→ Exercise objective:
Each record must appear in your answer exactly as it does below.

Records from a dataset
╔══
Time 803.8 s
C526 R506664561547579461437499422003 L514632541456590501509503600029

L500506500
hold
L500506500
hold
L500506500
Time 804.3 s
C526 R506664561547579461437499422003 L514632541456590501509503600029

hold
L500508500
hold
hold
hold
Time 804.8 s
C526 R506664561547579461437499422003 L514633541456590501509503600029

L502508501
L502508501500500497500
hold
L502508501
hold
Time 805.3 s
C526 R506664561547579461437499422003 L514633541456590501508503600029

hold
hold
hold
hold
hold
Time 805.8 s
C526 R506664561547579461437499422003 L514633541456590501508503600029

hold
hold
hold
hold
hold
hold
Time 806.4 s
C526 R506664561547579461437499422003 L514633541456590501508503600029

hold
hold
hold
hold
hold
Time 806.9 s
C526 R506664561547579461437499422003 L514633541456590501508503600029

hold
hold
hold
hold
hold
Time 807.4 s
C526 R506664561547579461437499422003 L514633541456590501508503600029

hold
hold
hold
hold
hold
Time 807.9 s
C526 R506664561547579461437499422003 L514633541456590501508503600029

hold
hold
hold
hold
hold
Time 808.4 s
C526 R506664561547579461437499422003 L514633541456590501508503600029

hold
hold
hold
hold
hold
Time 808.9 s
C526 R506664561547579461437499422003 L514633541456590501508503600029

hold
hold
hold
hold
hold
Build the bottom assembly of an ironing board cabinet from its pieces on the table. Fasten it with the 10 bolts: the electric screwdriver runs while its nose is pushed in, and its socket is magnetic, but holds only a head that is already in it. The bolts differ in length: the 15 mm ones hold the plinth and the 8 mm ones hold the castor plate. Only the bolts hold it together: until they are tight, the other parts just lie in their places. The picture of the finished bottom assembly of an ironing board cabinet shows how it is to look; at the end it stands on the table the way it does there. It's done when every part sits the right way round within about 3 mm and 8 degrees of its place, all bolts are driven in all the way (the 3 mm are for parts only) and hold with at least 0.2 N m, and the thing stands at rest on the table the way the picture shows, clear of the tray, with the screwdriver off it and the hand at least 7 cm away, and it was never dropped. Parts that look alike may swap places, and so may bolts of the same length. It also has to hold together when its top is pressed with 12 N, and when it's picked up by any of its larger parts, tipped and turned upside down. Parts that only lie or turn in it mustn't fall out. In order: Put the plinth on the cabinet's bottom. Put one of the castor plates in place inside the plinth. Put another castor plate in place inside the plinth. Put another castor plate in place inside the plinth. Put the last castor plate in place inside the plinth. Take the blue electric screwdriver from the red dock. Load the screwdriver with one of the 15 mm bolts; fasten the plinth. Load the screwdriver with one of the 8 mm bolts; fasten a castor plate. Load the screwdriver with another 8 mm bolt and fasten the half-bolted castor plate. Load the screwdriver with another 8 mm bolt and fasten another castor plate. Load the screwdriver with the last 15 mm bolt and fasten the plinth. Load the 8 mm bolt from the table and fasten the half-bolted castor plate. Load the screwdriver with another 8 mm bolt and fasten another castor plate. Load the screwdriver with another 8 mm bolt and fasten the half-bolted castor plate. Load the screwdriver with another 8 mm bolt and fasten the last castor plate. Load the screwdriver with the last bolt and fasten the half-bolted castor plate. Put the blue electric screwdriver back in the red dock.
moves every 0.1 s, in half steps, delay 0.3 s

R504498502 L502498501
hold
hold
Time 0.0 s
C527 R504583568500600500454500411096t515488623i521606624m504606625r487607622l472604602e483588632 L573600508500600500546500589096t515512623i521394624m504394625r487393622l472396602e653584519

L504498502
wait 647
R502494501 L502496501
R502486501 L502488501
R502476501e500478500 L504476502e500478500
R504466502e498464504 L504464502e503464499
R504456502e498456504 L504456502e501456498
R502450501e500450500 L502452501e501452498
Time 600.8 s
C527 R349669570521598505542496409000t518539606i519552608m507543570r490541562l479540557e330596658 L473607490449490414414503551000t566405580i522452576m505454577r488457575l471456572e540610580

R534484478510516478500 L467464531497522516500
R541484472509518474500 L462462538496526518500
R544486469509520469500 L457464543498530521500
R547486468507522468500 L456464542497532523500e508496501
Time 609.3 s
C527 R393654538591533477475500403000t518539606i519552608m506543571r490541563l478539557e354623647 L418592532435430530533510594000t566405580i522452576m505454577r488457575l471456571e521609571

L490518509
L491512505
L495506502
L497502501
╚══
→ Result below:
Time 803.8 s
C526 R506664561547579461437499422003 L514632541456590501509503600029

L500506500
hold
L500506500
hold
L500506500
Time 804.3 s
C526 R506664561547579461437499422003 L514632541456590501509503600029

hold
L500508500
hold
hold
hold
Time 804.8 s
C526 R506664561547579461437499422003 L514633541456590501509503600029

L502508501
L502508501500500497500
hold
L502508501
hold
Time 805.3 s
C526 R506664561547579461437499422003 L514633541456590501508503600029

hold
hold
hold
hold
hold
Time 805.8 s
C526 R506664561547579461437499422003 L514633541456590501508503600029

hold
hold
hold
hold
hold
hold
Time 806.4 s
C526 R506664561547579461437499422003 L514633541456590501508503600029

hold
hold
hold
hold
hold
Time 806.9 s
C526 R506664561547579461437499422003 L514633541456590501508503600029

hold
hold
hold
hold
hold
Time 807.4 s
C526 R506664561547579461437499422003 L514633541456590501508503600029

hold
hold
hold
hold
hold
Time 807.9 s
C526 R506664561547579461437499422003 L514633541456590501508503600029

hold
hold
hold
hold
hold
Time 808.4 s
C526 R506664561547579461437499422003 L514633541456590501508503600029

hold
hold
hold
hold
hold
Time 808.9 s
C526 R506664561547579461437499422003 L514633541456590501508503600029

hold
hold
hold
hold
hold
Build the bottom assembly of an ironing board cabinet from its pieces on the table. Fasten it with the 10 bolts: the electric screwdriver runs while its nose is pushed in, and its socket is magnetic, but holds only a head that is already in it. The bolts differ in length: the 15 mm ones hold the plinth and the 8 mm ones hold the castor plate. Only the bolts hold it together: until they are tight, the other parts just lie in their places. The picture of the finished bottom assembly of an ironing board cabinet shows how it is to look; at the end it stands on the table the way it does there. It's done when every part sits the right way round within about 3 mm and 8 degrees of its place, all bolts are driven in all the way (the 3 mm are for parts only) and hold with at least 0.2 N m, and the thing stands at rest on the table the way the picture shows, clear of the tray, with the screwdriver off it and the hand at least 7 cm away, and it was never dropped. Parts that look alike may swap places, and so may bolts of the same length. It also has to hold together when its top is pressed with 12 N, and when it's picked up by any of its larger parts, tipped and turned upside down. Parts that only lie or turn in it mustn't fall out. In order: Put the plinth on the cabinet's bottom. Put one of the castor plates in place inside the plinth. Put another castor plate in place inside the plinth. Put another castor plate in place inside the plinth. Put the last castor plate in place inside the plinth. Take the blue electric screwdriver from the red dock. Load the screwdriver with one of the 15 mm bolts; fasten the plinth. Load the screwdriver with one of the 8 mm bolts; fasten a castor plate. Load the screwdriver with another 8 mm bolt and fasten the half-bolted castor plate. Load the screwdriver with another 8 mm bolt and fasten another castor plate. Load the screwdriver with the last 15 mm bolt and fasten the plinth. Load the 8 mm bolt from the table and fasten the half-bolted castor plate. Load the screwdriver with another 8 mm bolt and fasten another castor plate. Load the screwdriver with another 8 mm bolt and fasten the half-bolted castor plate. Load the screwdriver with another 8 mm bolt and fasten the last castor plate. Load the screwdriver with the last bolt and fasten the half-bolted castor plate. Put the blue electric screwdriver back in the red dock.
moves every 0.1 s, in half steps, delay 0.3 s

R504498502 L502498501
hold
hold
Time 0.0 s
C527 R504583568500600500454500411096t515488623i521606624m504606625r487607622l472604602e483588632 L573600508500600500546500589096t515512623i521394624m504394625r487393622l472396602e653584519

L504498502
wait 647
R502494501 L502496501
R502486501 L502488501
R502476501e500478500 L504476502e500478500
R504466502e498464504 L504464502e503464499
R504456502e498456504 L504456502e501456498
R502450501e500450500 L502452501e501452498
Time 600.8 s
C527 R349669570521598505542496409000t518539606i519552608m507543570r490541562l479540557e330596658 L473607490449490414414503551000t566405580i522452576m505454577r488457575l471456572e540610580

R534484478510516478500 L467464531497522516500
R541484472509518474500 L462462538496526518500
R544486469509520469500 L457464543498530521500
R547486468507522468500 L456464542497532523500e508496501
Time 609.3 s
C527 R393654538591533477475500403000t518539606i519552608m506543571r490541563l478539557e354623647 L418592532435430530533510594000t566405580i522452576m505454577r488457575l471456571e521609571

L490518509
L491512505
L495506502
L497502501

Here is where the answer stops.